Where there is benefit or harm to be found, it is found in the fulfillment or thwarting of the agent's desires.
As with the case of the toddler, we have two ways of describing this situation.
(a) We could say that the activity at time T (the act of reviving the person in a coma) provides a benefit at time T contingent upon its being put to use at a later time T + n to bring about the fulfillment of future desires. If no future desire fulfillment takes place, then the claim of "benefit" is revoked.

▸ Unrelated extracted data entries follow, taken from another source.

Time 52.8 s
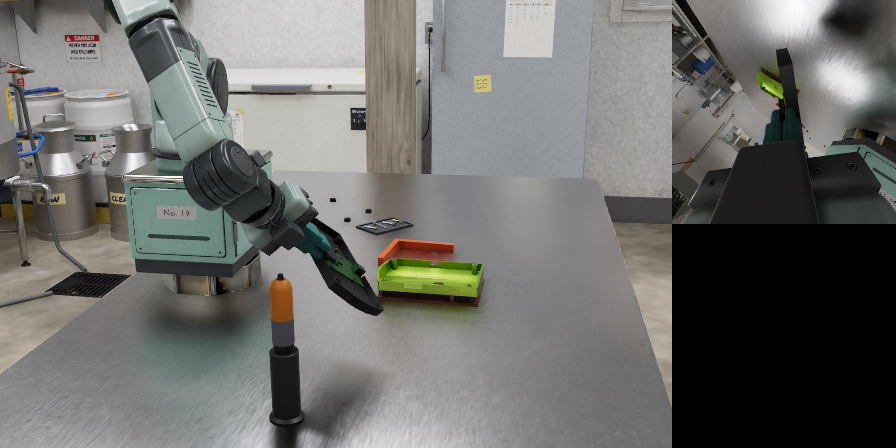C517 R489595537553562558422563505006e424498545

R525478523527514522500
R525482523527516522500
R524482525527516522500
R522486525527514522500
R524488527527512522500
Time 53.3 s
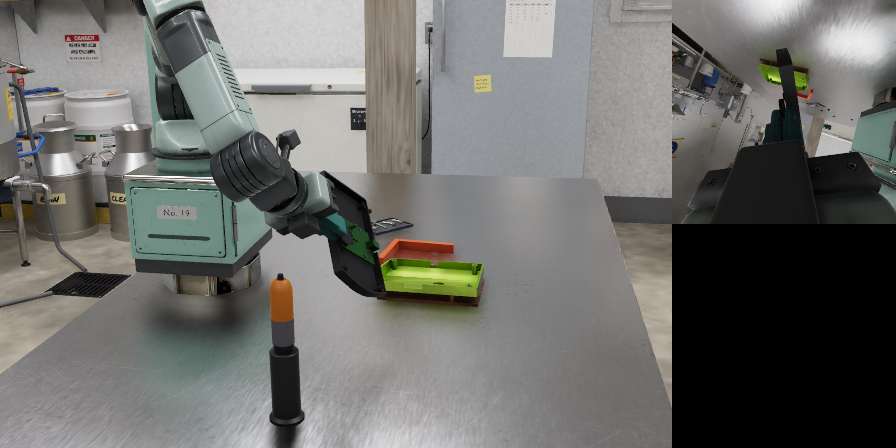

(b) Or we could say that the activity at time T does not provide the person with a benefit at time T; instead, the benefit comes at time T + n when the effects of that activity are put to use in the actual fulfillment of desires.
Of these two, (b) is technically more accurate. I find it odd to say that a benefit appears and is then lost – in fact, never existed – if not used.
However, in a community where an activity is almost certain to provide a benefit, option (a) is close enough to the truth for matters of public and social policy. It is useful, in this case, for establishing and maintaining the institutions and for promoting attitudes within the community that will protect individuals while they are in a coma. We can portray the case where a patient would wake up in extreme pain as exceptions to the rule, rather than more accurately understand them as examples of a more complex rule.